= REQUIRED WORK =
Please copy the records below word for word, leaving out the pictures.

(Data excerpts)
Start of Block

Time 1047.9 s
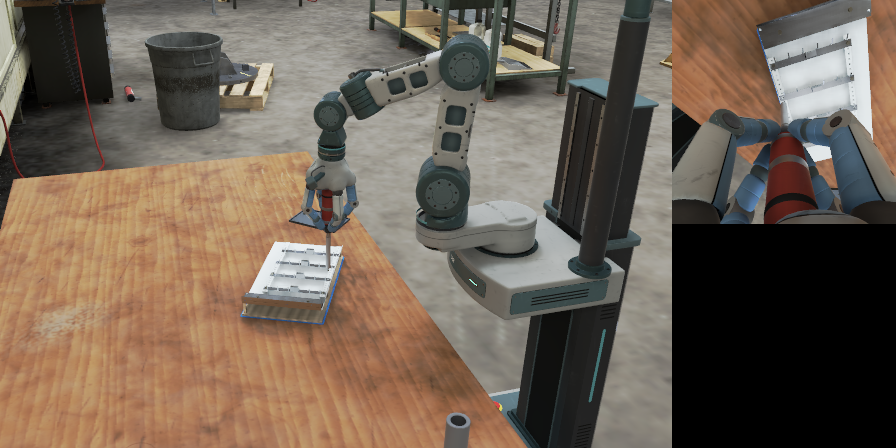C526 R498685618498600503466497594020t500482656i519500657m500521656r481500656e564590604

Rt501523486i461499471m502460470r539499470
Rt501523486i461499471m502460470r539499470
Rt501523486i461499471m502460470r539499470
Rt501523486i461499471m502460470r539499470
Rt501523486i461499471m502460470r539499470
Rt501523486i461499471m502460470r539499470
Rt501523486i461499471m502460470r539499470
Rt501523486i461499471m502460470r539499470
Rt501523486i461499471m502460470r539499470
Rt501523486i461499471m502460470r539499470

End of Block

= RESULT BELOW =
Time 1047.9 s
C526 R498685618498600503466497594020t500482656i519500657m500521656r481500656e564590604

Rt501523486i461499471m502460470r539499470
Rt501523486i461499471m502460470r539499470
Rt501523486i461499471m502460470r539499470
Rt501523486i461499471m502460470r539499470
Rt501523486i461499471m502460470r539499470
Rt501523486i461499471m502460470r539499470
Rt501523486i461499471m502460470r539499470
Rt501523486i461499471m502460470r539499470
Rt501523486i461499471m502460470r539499470
Rt501523486i461499471m502460470r539499470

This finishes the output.